Lin’s research centers on the challenge of connecting users to relevant information at scale. Over the years, Intelligence analysts from causality seekers on the web; medical doctors; He has worked on systems designed for a variety of users, from historians to data scientists. Before joining the University of Waterloo, Lin was at the University of Maryland. In addition, Twitter Cloudera, He spent time at Microsoft and the National Library of Medicine. He is currently the Chief Technology Officer of Primal, a Waterloo-based knowledge graph and deep learning company. Previously, He is the Chief Scientist of RSVP.ai based in Waterloo, Ontario.
Rafael Pass PhD ’06; An alumnus of the MIT Department of Electrical Engineering and Computer Science, now a professor of computer science at Tel-Aviv University. In addition to being the director of the Checkpoint Institute for Information Security, he is also a professor at Cornell Tech. / was honored by Cornell University. “Contributions to the foundations of cryptography.” Pass’s work covers cryptography and computational complexity and game theory, as well as the theoretical foundations of blockchains. Focuses on connections and connections between cryptography and Kolmogorov complexity.

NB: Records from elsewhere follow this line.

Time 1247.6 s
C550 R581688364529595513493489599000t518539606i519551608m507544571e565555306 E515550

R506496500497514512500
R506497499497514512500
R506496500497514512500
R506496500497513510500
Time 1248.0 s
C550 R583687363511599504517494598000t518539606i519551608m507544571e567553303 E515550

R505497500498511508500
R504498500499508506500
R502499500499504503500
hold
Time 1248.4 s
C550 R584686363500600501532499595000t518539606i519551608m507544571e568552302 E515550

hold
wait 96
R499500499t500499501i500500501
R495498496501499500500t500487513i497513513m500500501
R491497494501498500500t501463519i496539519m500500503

His honors include: 9th NSA Best Scientific Cybersecurity Paper Competition; 2022, Best Paper Award at the 41st International Writing Conference 2021; Wallenberg Academy Fellow, awarded by the Royal Academy of Science in Sweden; Alfred P. Sloan Fellowship; AFOSR Young Investigator Award; Microsoft Research Institute Scholarship; and the NSF Career Award. Prior to earning his PhD from MIT, he earned a bachelor’s degree in engineering physics and a master’s degree in computer science from the Royal Institute of Technology (KTH) in Sweden.

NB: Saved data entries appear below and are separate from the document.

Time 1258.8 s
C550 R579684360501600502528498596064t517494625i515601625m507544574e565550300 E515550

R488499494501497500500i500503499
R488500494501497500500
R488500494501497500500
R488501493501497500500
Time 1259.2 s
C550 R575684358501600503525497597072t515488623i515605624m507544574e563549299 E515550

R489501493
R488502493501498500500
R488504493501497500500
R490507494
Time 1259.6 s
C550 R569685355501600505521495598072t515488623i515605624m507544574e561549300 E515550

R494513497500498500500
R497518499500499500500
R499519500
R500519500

Jaime Teevan SM ’01, PhD ’07, an alumnus of the MIT Department of Electrical Engineering and Computer Science who is now a Microsoft Technology Fellow, was honored. “human-computer interaction; information retrieval and support for productivity.” Teevan is responsible for driving research-backed innovation in Microsoft’s core products related to everything from AI to hybrid work. Previously, she served as a technical advisor to CEO Satya Nadella and led the Productivity team at Microsoft Research.
In addition to becoming an ACM Fellow this year, Teevan was inducted into the ACM SIGIR and CHI Academies. She is also an adjunct professor at the University of Washington. He earned a BS from Yale University before earning a master’s degree from MIT and a Ph.D.